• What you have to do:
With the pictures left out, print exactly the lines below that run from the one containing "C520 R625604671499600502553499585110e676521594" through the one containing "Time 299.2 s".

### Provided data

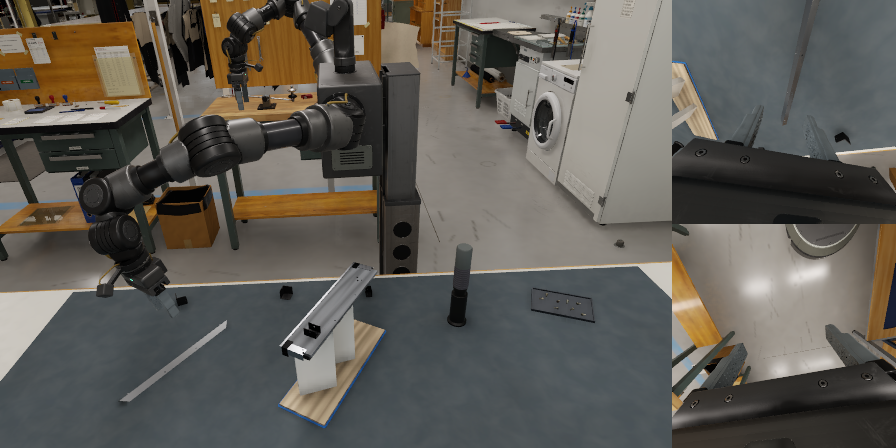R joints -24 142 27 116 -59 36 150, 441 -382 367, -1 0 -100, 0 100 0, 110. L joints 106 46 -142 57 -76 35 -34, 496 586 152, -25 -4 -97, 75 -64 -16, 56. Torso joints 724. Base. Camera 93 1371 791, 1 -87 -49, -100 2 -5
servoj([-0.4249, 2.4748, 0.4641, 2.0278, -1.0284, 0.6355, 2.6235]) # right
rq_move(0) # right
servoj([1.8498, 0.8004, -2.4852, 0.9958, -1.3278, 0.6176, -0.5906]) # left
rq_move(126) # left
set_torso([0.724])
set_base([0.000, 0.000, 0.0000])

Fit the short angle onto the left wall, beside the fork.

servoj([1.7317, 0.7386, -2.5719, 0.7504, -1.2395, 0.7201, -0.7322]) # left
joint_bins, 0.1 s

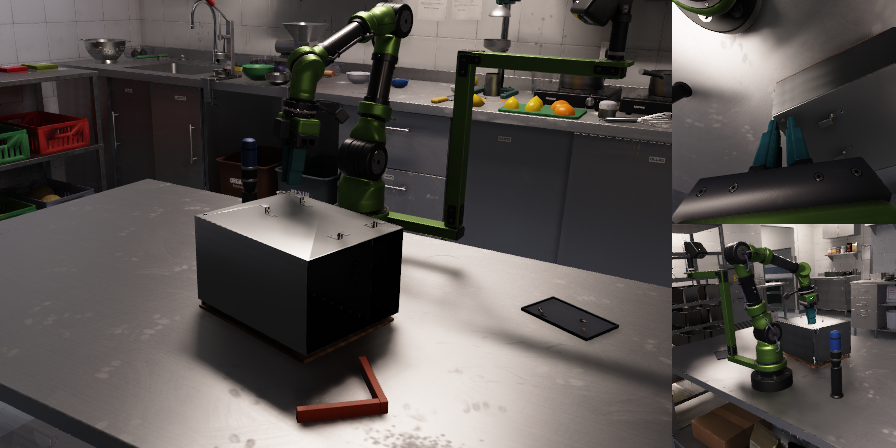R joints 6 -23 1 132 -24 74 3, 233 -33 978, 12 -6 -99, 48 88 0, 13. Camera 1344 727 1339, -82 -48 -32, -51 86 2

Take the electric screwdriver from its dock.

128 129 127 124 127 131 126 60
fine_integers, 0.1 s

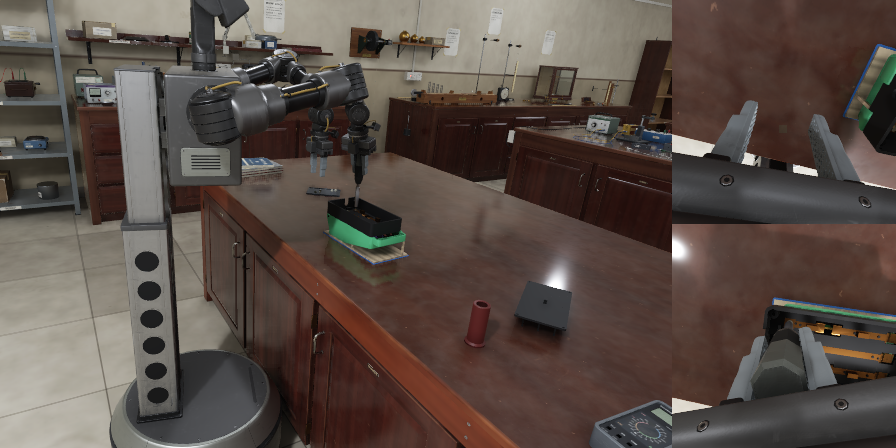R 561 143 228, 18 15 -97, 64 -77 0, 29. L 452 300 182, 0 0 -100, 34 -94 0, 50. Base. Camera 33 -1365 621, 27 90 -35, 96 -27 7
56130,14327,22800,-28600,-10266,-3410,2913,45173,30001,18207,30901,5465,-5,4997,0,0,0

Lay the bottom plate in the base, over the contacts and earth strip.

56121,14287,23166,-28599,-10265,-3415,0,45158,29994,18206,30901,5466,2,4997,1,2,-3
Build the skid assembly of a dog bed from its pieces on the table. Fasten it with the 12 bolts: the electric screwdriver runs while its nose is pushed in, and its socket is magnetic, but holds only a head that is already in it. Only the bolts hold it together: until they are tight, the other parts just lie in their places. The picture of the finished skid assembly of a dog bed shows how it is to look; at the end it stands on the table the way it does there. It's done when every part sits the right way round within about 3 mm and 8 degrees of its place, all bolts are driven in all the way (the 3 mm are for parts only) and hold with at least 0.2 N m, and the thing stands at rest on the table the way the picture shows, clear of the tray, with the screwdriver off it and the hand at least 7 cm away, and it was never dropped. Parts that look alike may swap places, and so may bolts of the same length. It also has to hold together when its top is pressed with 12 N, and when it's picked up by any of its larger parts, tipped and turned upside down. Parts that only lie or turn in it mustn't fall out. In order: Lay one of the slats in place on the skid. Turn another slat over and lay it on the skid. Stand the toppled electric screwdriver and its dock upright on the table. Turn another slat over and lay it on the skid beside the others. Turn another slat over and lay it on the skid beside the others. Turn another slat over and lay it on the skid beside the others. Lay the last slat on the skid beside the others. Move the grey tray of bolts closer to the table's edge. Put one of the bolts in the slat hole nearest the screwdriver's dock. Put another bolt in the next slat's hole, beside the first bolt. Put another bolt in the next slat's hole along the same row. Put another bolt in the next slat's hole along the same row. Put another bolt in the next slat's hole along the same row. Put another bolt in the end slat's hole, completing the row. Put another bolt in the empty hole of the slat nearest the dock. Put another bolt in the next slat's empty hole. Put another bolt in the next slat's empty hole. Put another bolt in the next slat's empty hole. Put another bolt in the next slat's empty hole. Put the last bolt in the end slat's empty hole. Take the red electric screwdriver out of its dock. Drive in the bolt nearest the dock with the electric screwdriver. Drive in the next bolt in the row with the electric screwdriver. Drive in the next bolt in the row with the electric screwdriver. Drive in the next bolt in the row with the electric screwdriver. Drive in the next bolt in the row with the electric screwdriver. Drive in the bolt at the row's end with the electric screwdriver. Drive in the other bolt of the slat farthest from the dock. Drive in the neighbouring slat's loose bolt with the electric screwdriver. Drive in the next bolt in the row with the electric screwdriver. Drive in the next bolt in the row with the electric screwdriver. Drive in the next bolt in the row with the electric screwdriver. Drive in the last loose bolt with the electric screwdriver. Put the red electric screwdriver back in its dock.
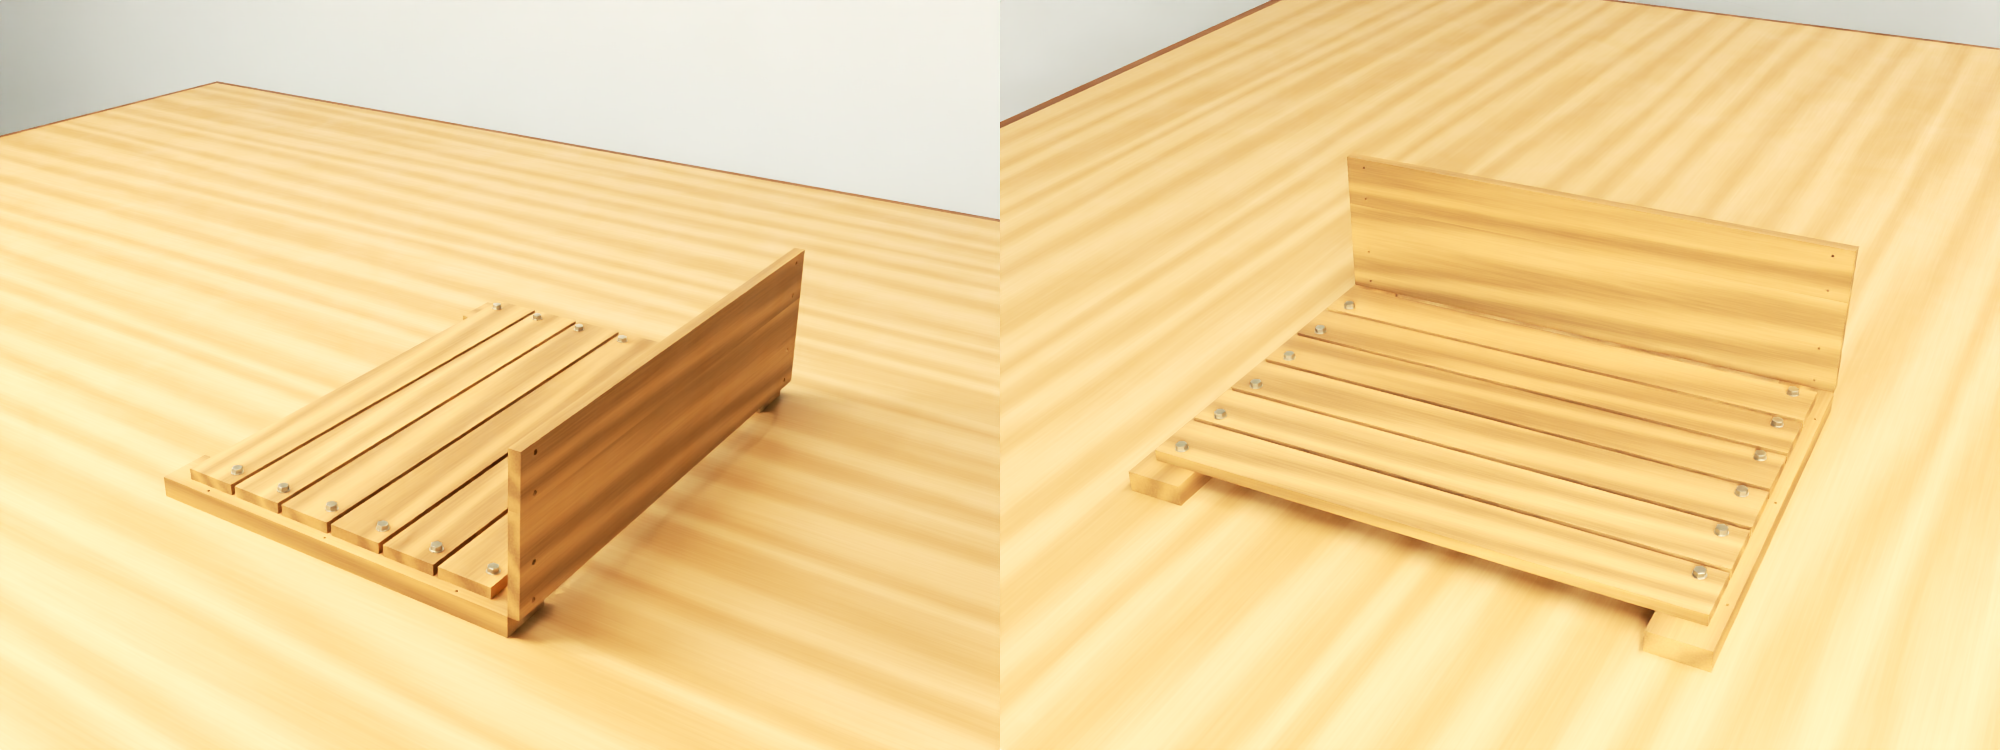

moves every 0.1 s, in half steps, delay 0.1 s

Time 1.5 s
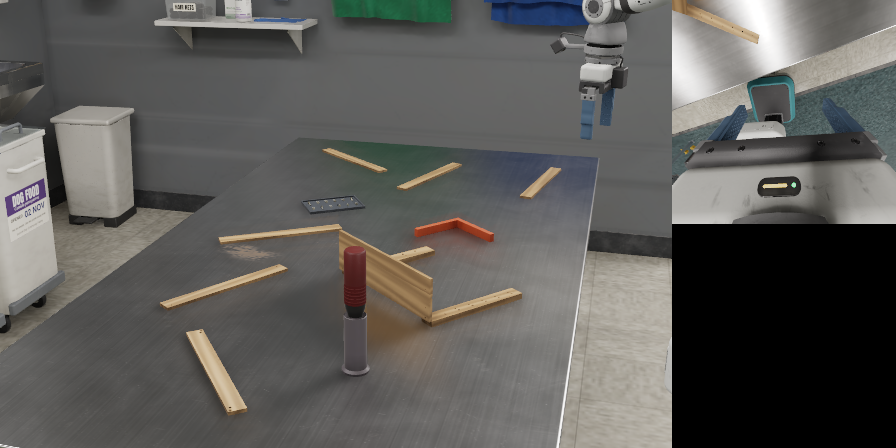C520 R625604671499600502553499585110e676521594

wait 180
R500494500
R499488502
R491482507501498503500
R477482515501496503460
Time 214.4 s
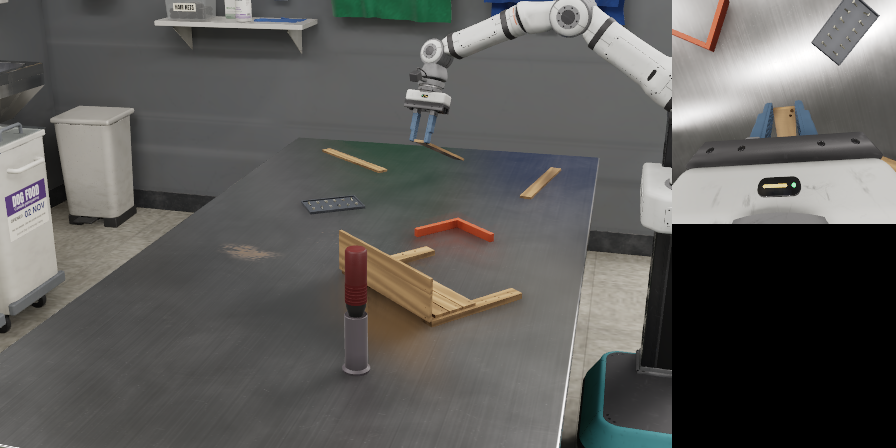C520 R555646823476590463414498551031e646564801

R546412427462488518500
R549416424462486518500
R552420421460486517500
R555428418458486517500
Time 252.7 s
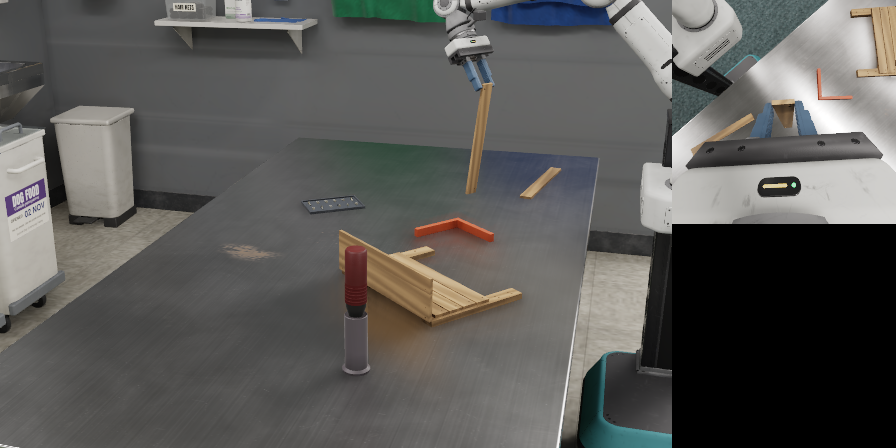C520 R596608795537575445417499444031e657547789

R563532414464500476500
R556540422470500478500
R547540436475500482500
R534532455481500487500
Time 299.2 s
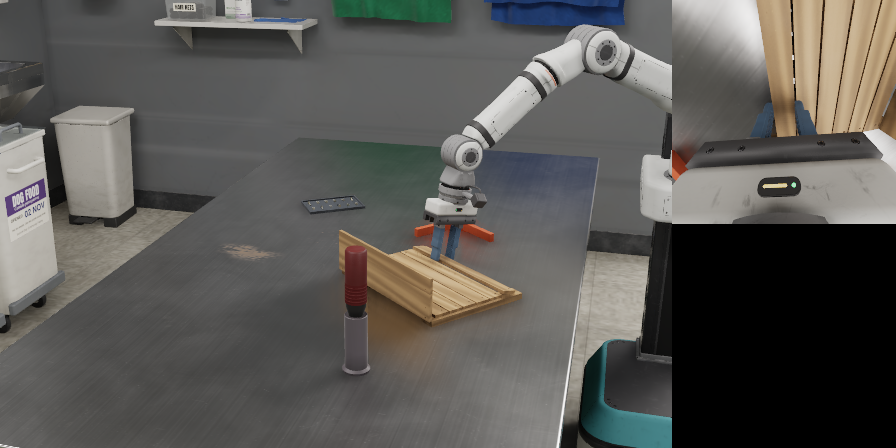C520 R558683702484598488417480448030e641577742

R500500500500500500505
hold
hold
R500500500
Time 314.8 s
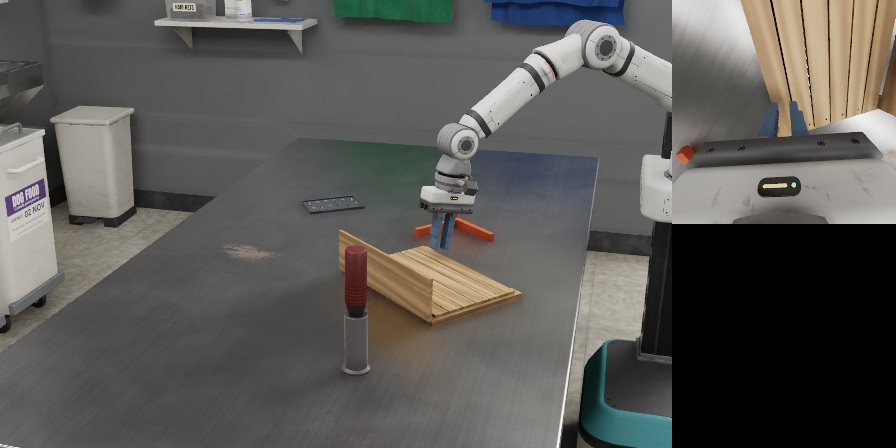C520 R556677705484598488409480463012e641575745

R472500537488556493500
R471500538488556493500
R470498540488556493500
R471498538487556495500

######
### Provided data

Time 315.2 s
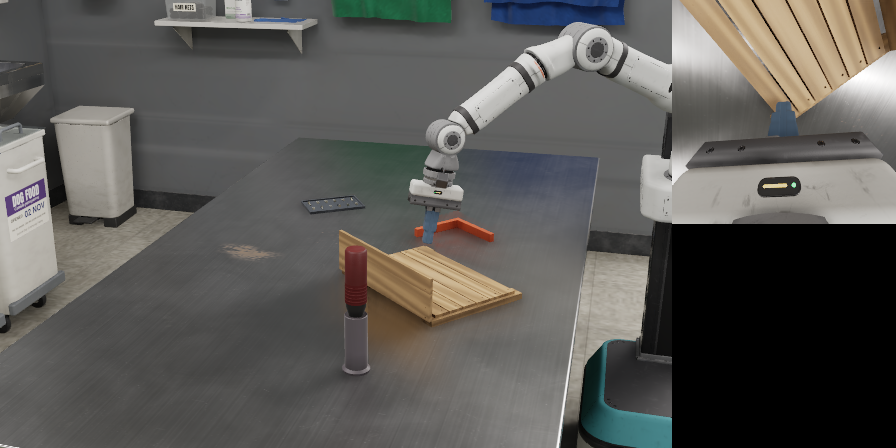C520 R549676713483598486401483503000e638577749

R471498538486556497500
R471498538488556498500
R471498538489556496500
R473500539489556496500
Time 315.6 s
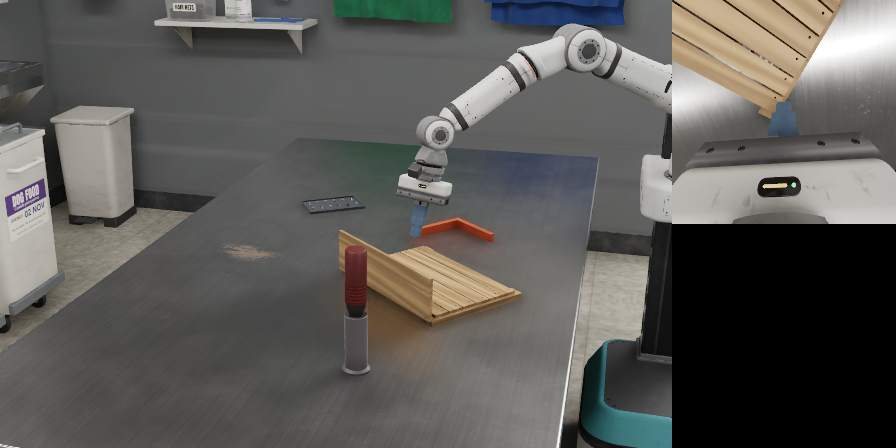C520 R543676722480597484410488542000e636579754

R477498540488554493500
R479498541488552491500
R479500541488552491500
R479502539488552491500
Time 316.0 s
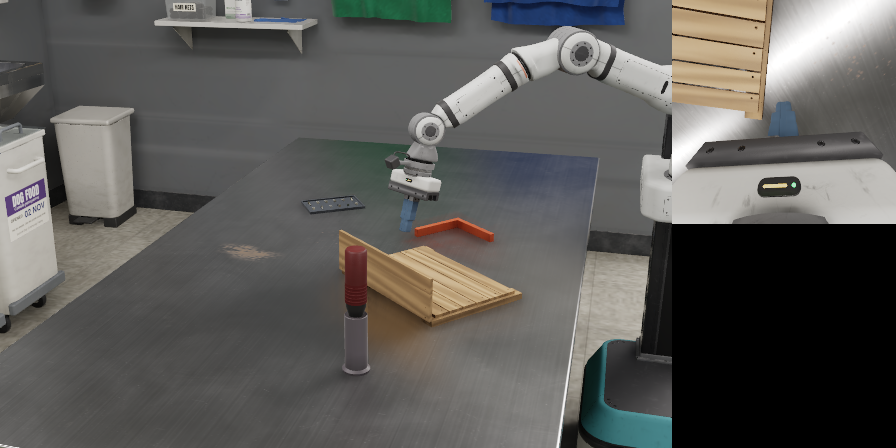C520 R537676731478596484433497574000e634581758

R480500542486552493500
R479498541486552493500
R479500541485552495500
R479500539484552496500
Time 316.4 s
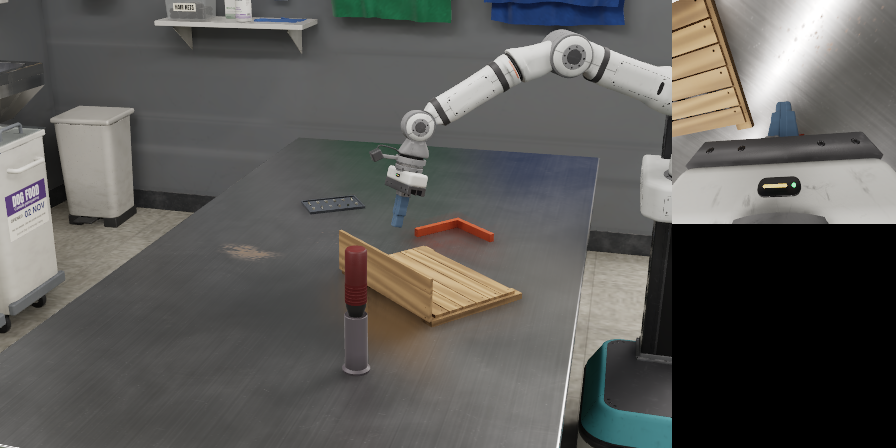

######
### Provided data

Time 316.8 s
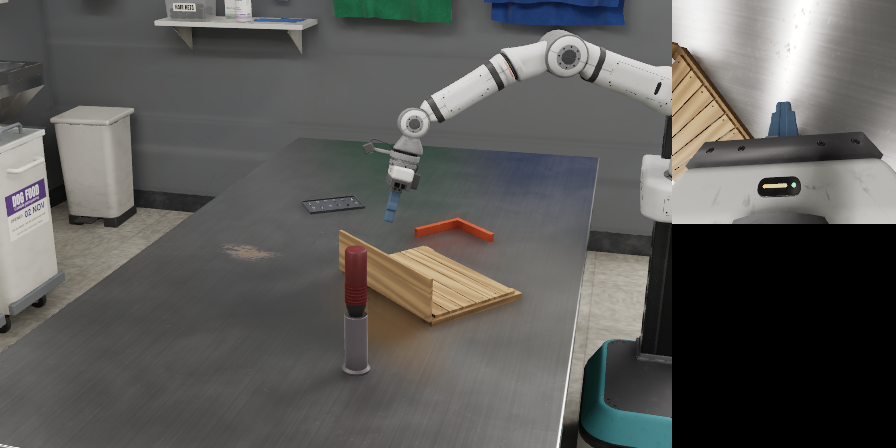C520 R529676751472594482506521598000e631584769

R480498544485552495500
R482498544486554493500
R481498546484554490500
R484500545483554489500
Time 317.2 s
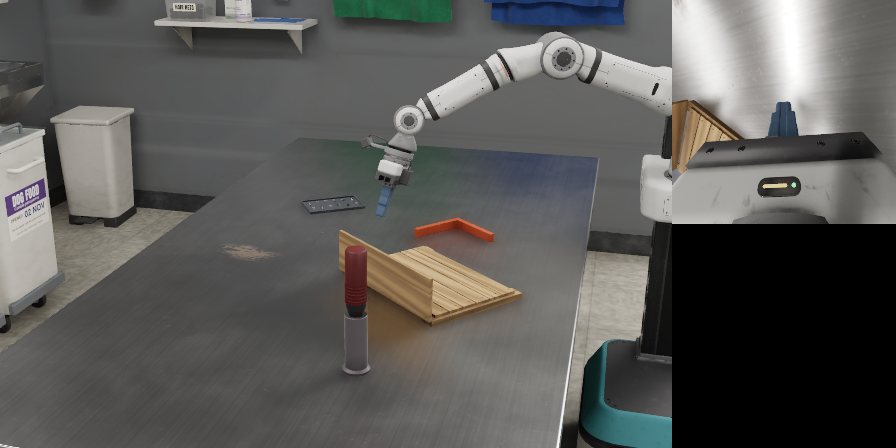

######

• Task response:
C520 R625604671499600502553499585110e676521594

wait 180
R500494500
R499488502
R491482507501498503500
R477482515501496503460
Time 214.4 s
C520 R555646823476590463414498551031e646564801

R546412427462488518500
R549416424462486518500
R552420421460486517500
R555428418458486517500
Time 252.7 s
C520 R596608795537575445417499444031e657547789

R563532414464500476500
R556540422470500478500
R547540436475500482500
R534532455481500487500
Time 299.2 s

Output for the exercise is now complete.